中華佛學研究所聘請了一位印度籍客座教授沙洛博士(K. T. S. Sarao),為一有名的佛教歷史學者,本所可以他為代表,與印度有關學者及學術單位連繫、合作。[12]

本所已建立的交流關係:[13]中華佛學研究所與大陸之中山、南京、人民及山東大學有關系所已建立有交流關係,乃至大陸社會科學院宗教研究所佛學研究室與本所合作都是非常密切的。這次會議,都是楊曾文教授鼎力促成的。我們應感謝他。
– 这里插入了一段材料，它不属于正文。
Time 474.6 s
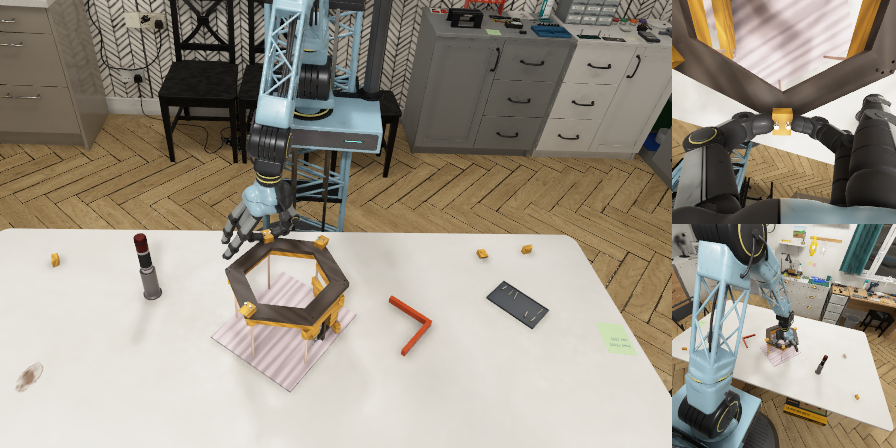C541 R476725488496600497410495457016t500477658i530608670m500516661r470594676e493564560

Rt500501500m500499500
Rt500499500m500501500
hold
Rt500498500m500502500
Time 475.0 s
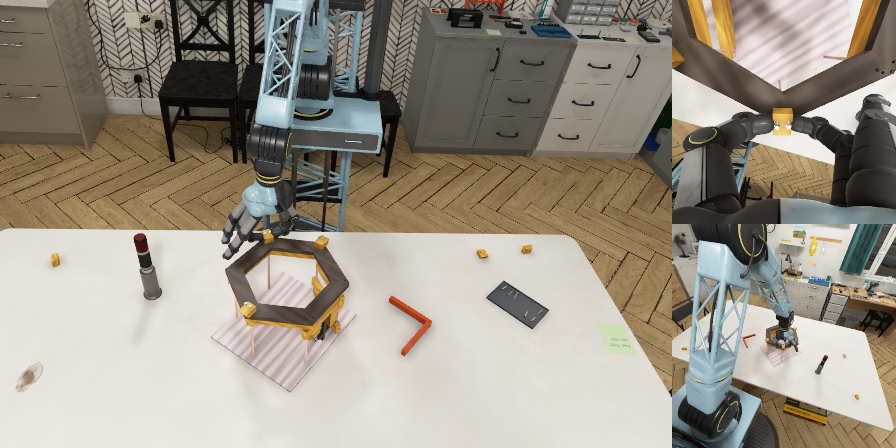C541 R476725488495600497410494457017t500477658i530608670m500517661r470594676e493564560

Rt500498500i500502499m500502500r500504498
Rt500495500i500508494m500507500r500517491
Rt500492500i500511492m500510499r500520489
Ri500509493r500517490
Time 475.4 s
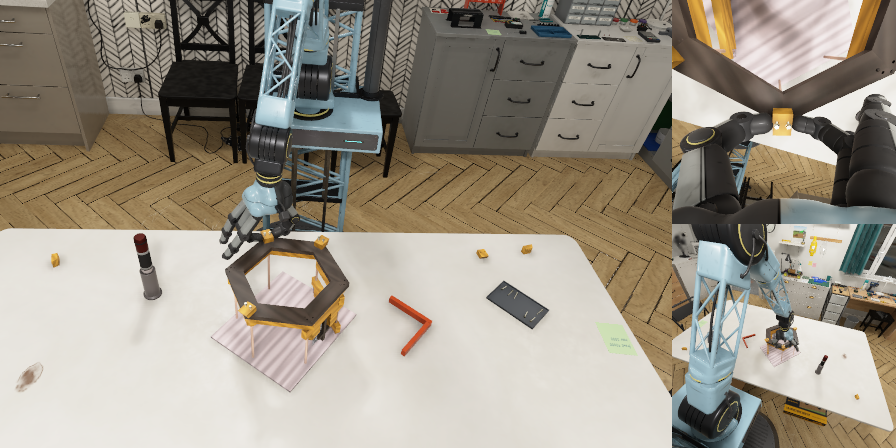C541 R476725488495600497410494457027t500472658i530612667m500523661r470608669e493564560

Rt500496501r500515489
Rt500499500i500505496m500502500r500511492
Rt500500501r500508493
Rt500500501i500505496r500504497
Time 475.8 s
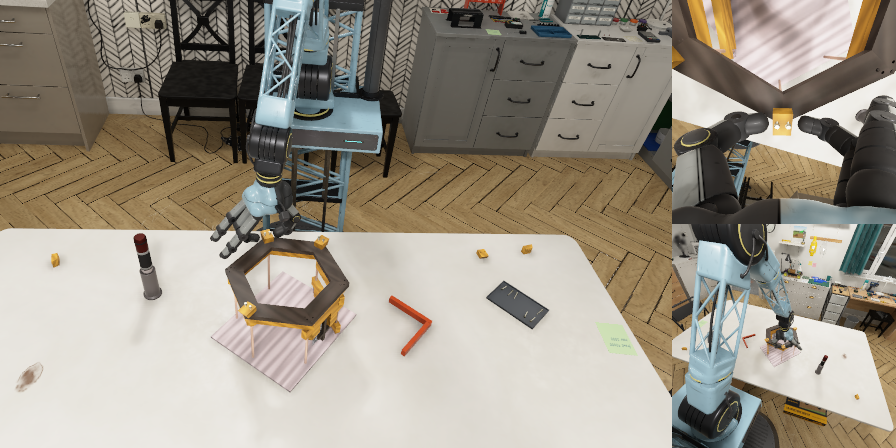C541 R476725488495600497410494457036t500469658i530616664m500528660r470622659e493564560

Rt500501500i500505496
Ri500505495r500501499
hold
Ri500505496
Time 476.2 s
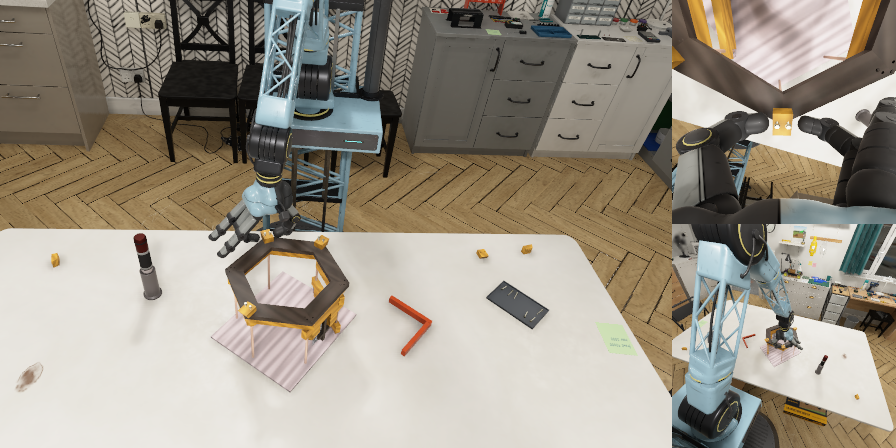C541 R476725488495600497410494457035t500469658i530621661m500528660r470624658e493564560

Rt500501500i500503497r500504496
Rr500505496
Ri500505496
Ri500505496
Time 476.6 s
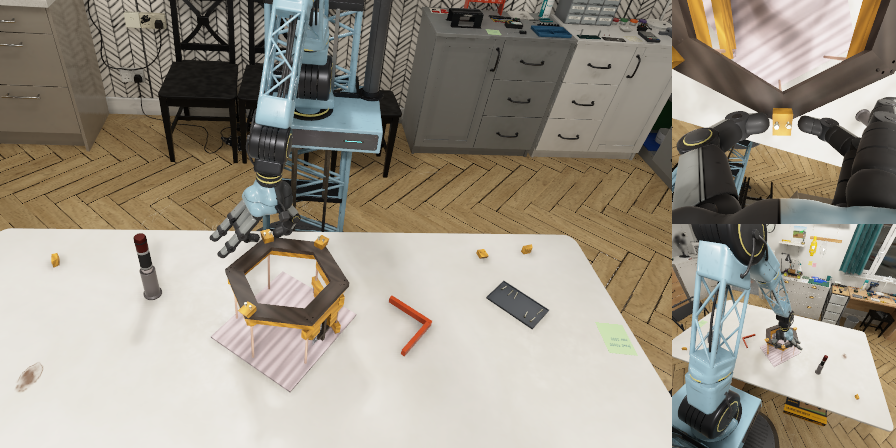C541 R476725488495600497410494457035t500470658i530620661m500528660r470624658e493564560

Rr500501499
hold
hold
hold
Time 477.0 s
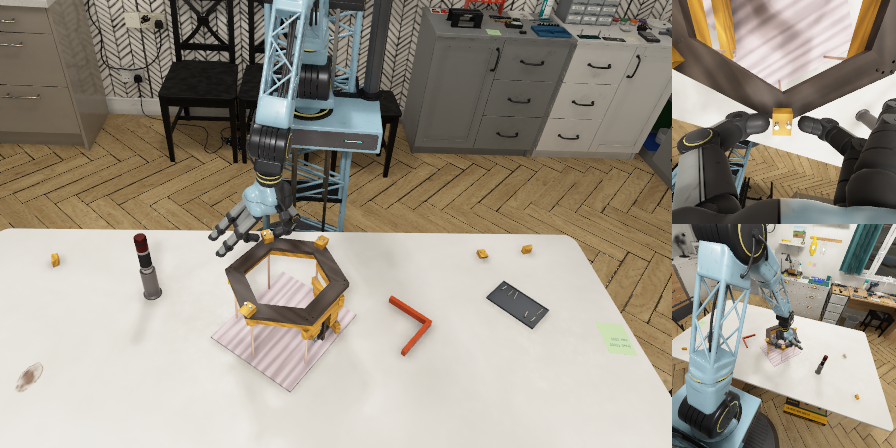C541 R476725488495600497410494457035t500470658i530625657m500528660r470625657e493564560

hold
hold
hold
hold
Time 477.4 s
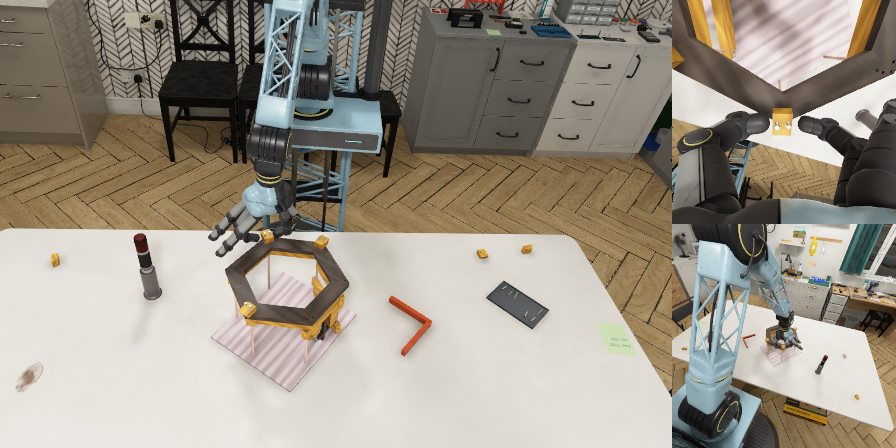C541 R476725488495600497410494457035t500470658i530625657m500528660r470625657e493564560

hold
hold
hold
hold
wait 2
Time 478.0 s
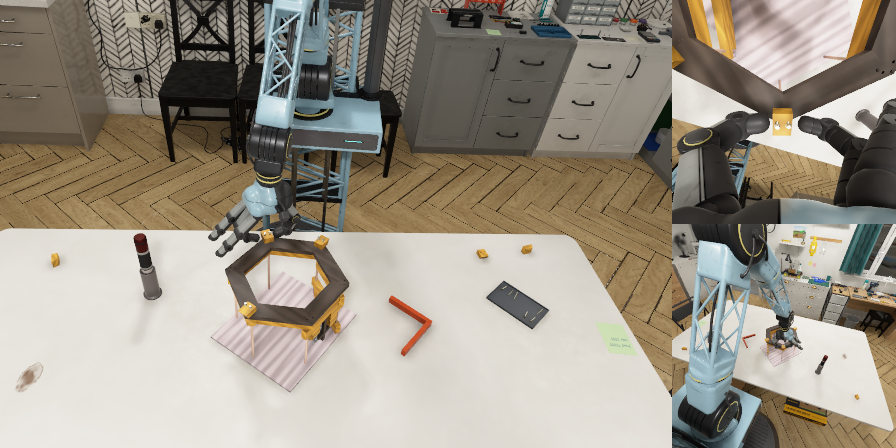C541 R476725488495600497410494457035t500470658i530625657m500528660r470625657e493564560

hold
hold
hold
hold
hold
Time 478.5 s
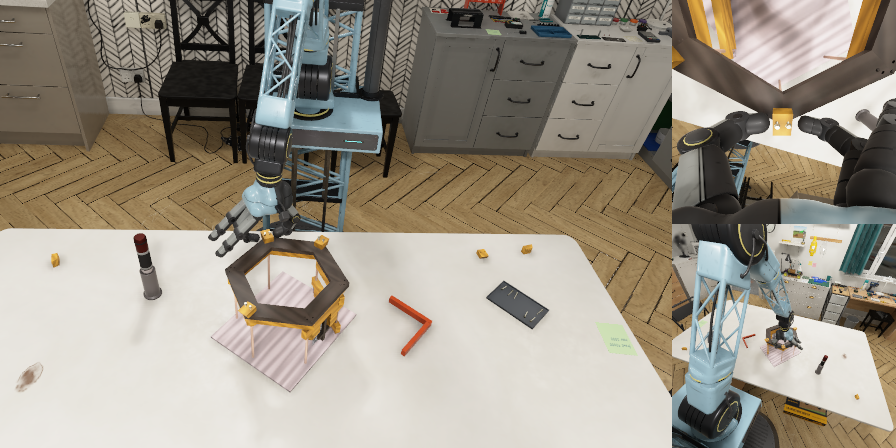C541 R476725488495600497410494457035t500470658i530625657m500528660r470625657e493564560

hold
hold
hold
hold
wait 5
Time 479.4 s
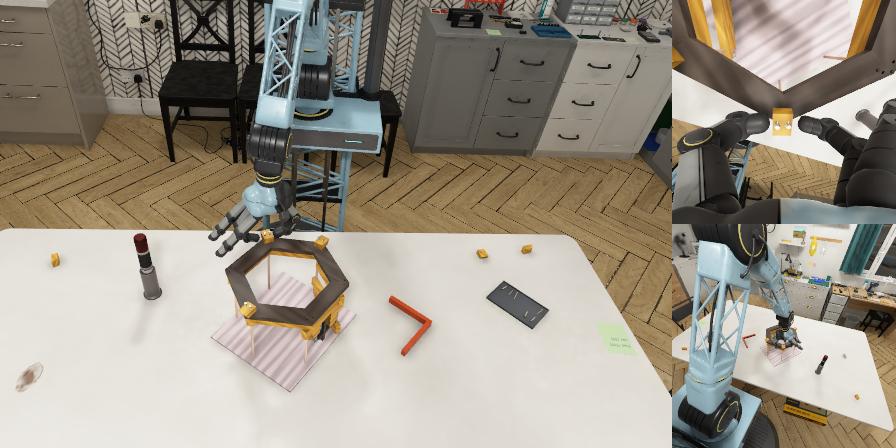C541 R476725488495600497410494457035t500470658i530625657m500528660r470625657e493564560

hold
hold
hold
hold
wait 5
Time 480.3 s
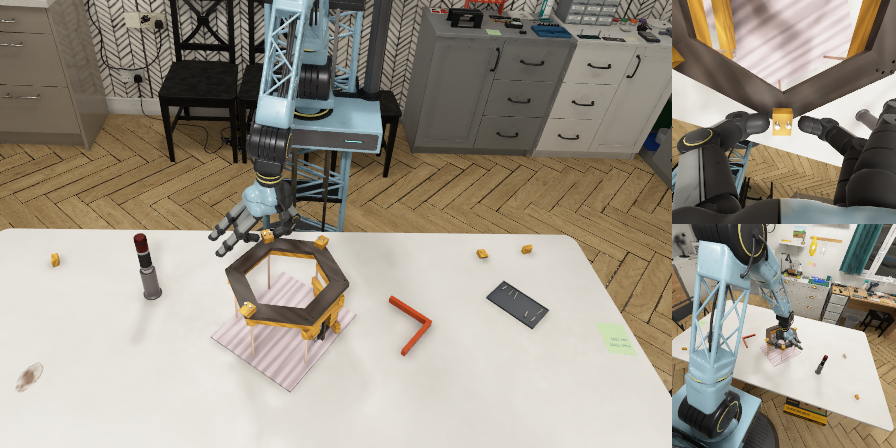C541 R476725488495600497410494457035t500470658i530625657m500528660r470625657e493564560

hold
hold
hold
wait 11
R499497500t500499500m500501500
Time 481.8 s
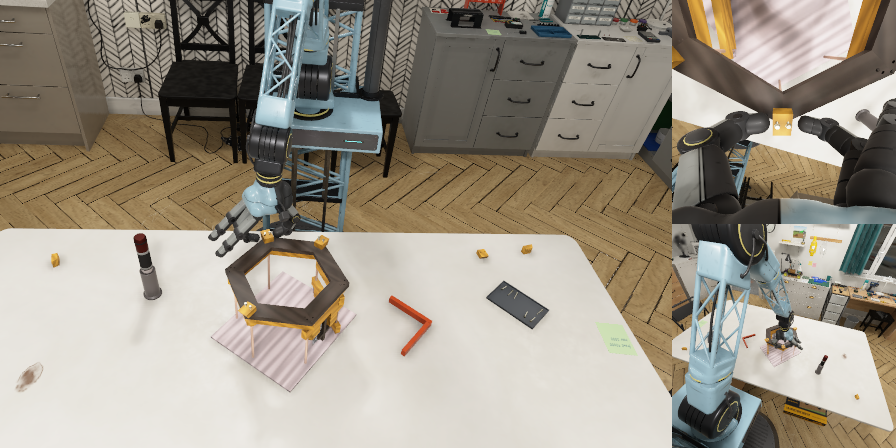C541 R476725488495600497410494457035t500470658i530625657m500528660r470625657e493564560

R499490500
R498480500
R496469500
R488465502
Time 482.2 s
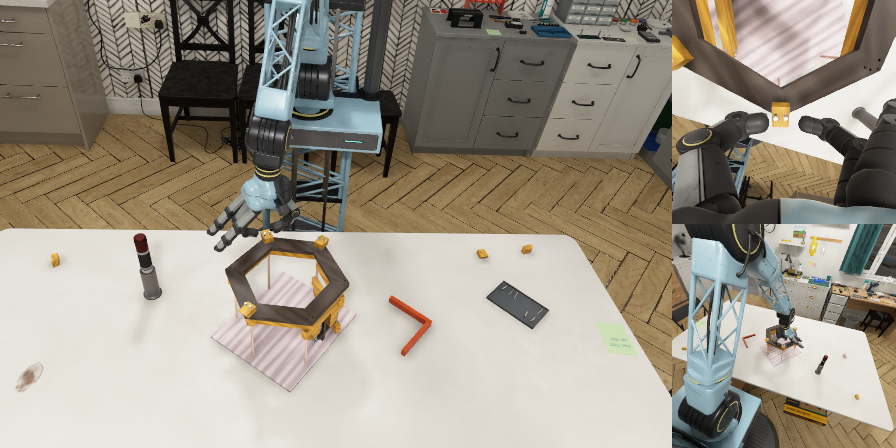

本所也與日本如佛教、花園、立正、駒澤等大學建立有交流關係。

在西方,與美國密西根、維吉尼亞大學及俄國之聖彼得堡大學東方研究院,均建立有交流關係。

透過這些交流關係,應可以合作做些研究工作。

丙、目標:(或可稱預定研究之成果)

使中國先秦以來東西交通史之文獻得到印證、修正,即使是研究以後仍得存疑,亦是研究所得之成果。

將中國歷代高僧遊記之同、異、正、誤,[14]作一對照比較研究。

使印度佛教聖地更為清楚重現,[15]對佛教之發揚及過去沿途人文、自然景觀之研究具有重大意義。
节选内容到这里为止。